METHOD FOR HIGH-PURITY TIN RECOVERY AND HYDROGEN PRODUCTION USING METHANE REDUCTION

Abstract

The present invention relates to a method of using a methane gas to recover tin with high purity and to produce hydrogen at once, and the method uses the methane reduction technique that combines the two different processes of tin recovery and hydrogen production, thereby recovering tin with high purity from a methane gas and a tin oxide according to the methane reduction technique stably without emission of environmental pollutants, such as carbon dioxide, sulfur dioxide, nitrogen oxide, etc., and also producing hydrogen available as a new energy resource.

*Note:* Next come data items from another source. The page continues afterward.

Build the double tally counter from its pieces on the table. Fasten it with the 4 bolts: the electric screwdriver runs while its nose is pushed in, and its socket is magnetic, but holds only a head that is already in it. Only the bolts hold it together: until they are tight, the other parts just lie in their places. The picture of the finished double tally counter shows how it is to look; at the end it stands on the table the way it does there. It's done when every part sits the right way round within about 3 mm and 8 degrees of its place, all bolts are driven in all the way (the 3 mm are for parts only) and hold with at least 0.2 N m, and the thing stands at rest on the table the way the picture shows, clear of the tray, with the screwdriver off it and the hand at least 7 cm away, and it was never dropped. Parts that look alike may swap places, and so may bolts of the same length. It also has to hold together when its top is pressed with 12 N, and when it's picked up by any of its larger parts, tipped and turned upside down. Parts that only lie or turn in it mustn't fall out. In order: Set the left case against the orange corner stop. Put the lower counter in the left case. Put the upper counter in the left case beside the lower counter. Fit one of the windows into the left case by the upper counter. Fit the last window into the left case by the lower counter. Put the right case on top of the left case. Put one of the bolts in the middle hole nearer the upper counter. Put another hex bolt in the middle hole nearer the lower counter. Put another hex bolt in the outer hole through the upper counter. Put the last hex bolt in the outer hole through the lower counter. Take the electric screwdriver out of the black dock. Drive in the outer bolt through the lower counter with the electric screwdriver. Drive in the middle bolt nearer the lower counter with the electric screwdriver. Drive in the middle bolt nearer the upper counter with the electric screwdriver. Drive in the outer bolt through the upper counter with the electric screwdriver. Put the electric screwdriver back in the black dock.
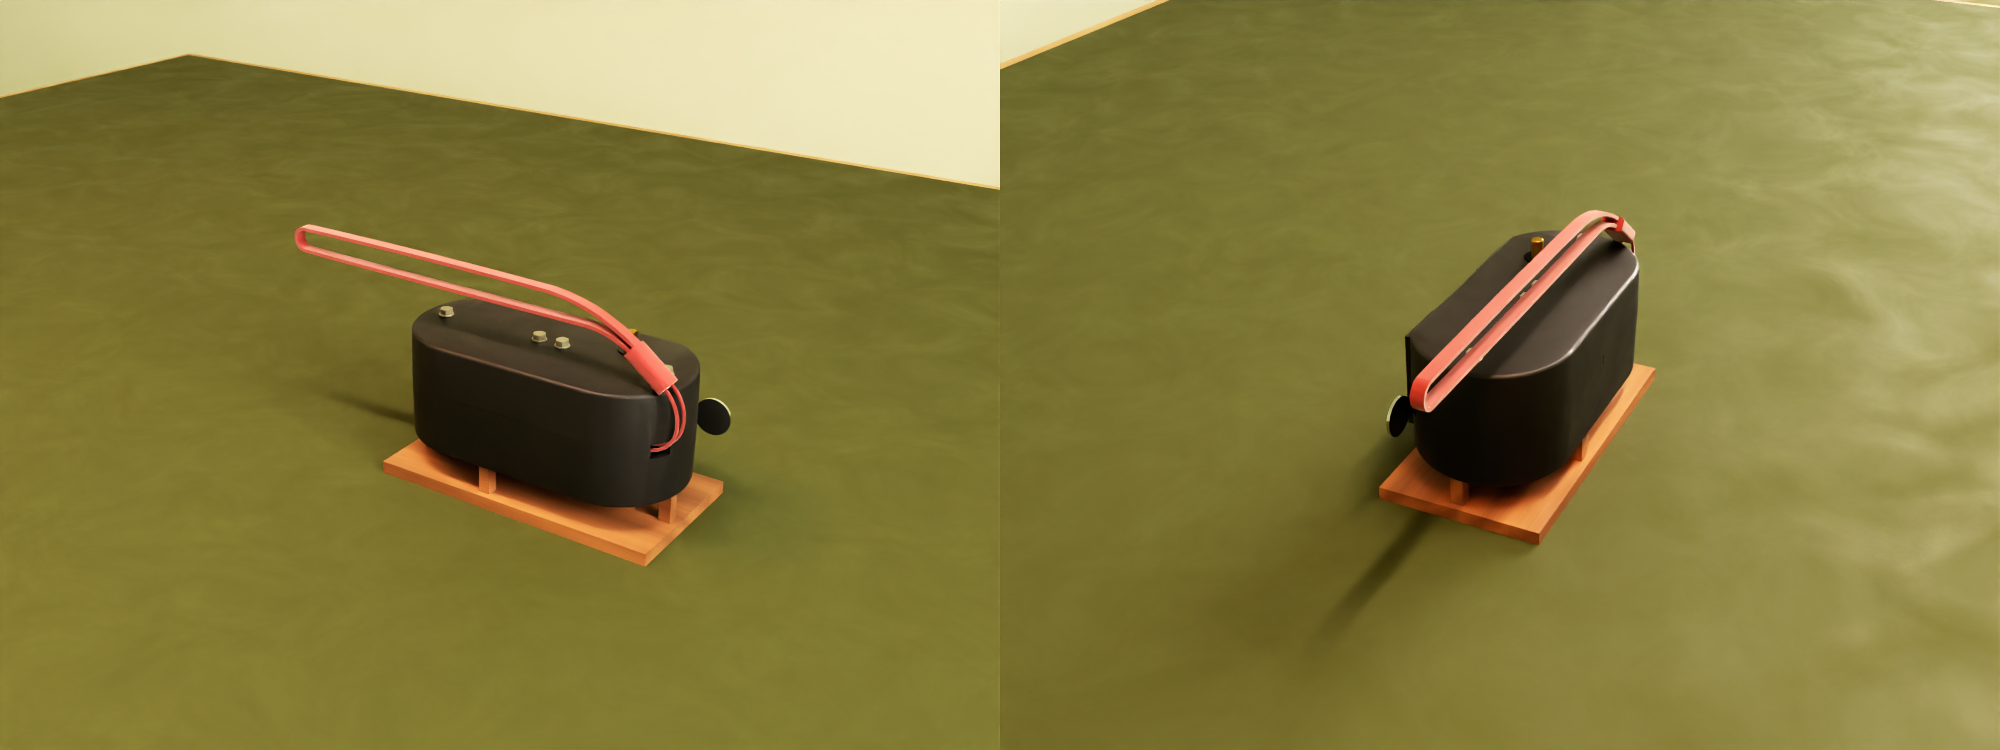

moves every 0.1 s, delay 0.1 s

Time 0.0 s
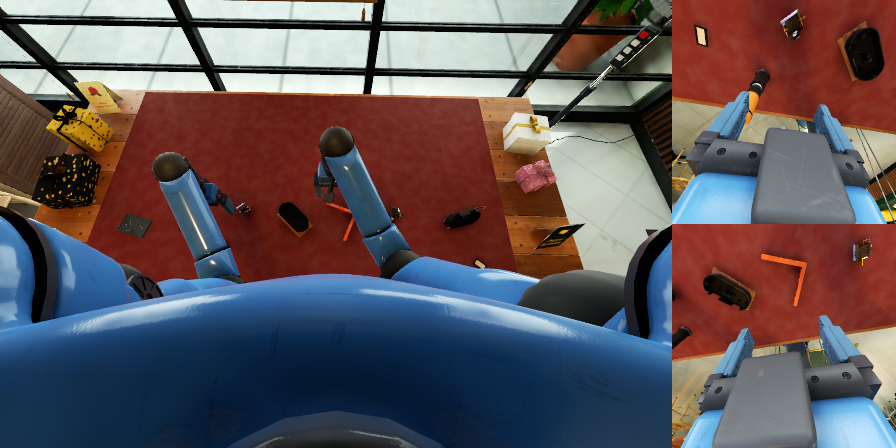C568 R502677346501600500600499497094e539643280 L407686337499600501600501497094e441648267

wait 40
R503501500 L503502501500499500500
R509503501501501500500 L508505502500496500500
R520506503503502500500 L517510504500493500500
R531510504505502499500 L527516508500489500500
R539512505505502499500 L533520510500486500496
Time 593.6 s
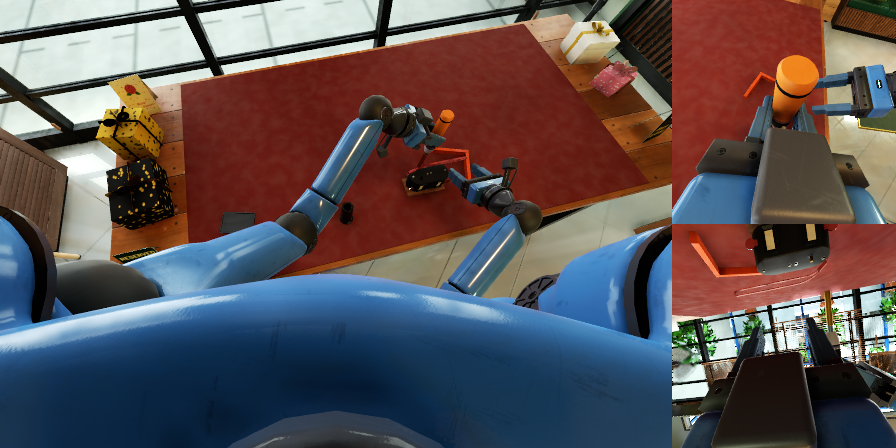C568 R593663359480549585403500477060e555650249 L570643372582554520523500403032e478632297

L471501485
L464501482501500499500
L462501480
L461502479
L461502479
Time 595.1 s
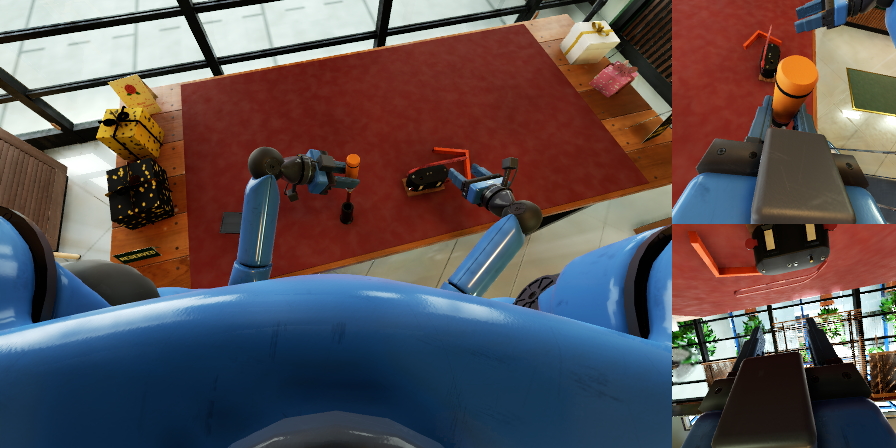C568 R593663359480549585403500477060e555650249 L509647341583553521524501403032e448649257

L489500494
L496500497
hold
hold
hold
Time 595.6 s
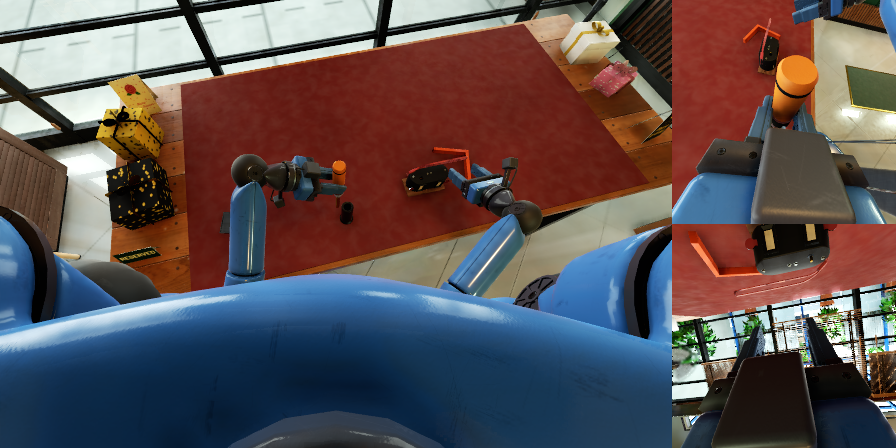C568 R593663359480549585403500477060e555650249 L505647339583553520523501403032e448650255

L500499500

Further, the present invention enables the recycling of waste materials containing tin oxides generated in all kinds of industries to prevent environmental contaminations and to offer solutions to the stable recovery of expensive tin with high purity and the dramatic reduction of hydrogen production costs at once, increasing economical efficiency and thus contributing to the efficient use of resources.

Claims

1. A method for recovering tin with high purity and producing hydrogen using methane gas, the method comprising: (S1) adding a methane gas (CH.sub.4) into a reaction furnace containing a tin oxide; (S2) activating a reduction reaction of a mixture of the tin oxide and the methane gas of step (S1); and (S3) collecting tin and hydrogen gas produced after the reduction reaction of the step (S2).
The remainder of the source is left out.